Un giornalista, quando parla di cronaca nera e di determinati avvenimenti può incontrare, nel suo percorso, qualche difficoltà per via dei temi che affronta. Per te è stato semplice pubblicare questo disco, rapportarti con i fans e far capire il tuo messaggio?
– Con i fans non ci sono stati problemi e devo dire che il mio intento è stato compreso in pieno. Anzi, sembrava quasi che si aspettassero un disco “serio”, dopo tre album in cui c’era molto sarcasmo. Non è stato facile farlo capire a chi vuole fare dei titoli altisonanti sui quotidiani, ma alla fine un po’ me l’aspettavo (non a caso eravamo stati molto attenti ad evitare che la notizia arrivasse a certi giornalisti, ma evidentemente il disco ha avuto una risonanza più grande di quello che ci si aspettava).
Nella copia fisica del tuo disco vi sono riportati i nomi di tutte le vittime della Uno Bianca, immedesimarsi in questa storia, immedesimarsi in quegli anni e in quelle vite com’è stato per te?
– Il disco vuole essere un omaggio a chi è morto per niente durante sette lunghi anni di terrore. E’ terribile pensare che molte persone hanno perso la vita solo perché si trovavano nel posto sbagliato al momento sbagliato. Del resto i componenti della banda uccidevano chiunque si frapponesse tra loro e il loro scopo finale, anche inconsapevolmente. Non c’era via di scampo per chi si trovava lì, a meno che non si inceppasse un’arma, che non facesse finta di essere stato colpito da un proiettile o altre situazioni al limite dell’incredibile. Troppe persone sono morte solo perché qualcuno voleva fare dei soldi facili.
Concludendo, che messaggio vuoi lanciare a coloro che hanno interpretato male ciò che volevi realmente comunicare con il tuo album?

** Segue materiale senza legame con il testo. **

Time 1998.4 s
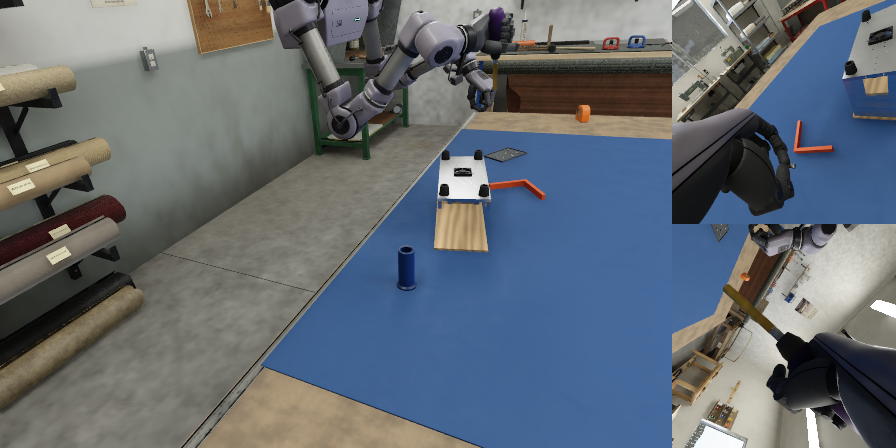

– Vorrei dire una semplice cosa: che la smettessero di trovare dei capri espiatori, di criminalizzare persone che a volte non c’entrano niente, solo per fare degli tabella in cui si parla di “mostri” o presunti tali, passando così per i “buoni” della situazione. Anche in questo modo si rovinano molte vite. La diffamazione e la ricerca dello scoop ad ogni costo non porta a niente.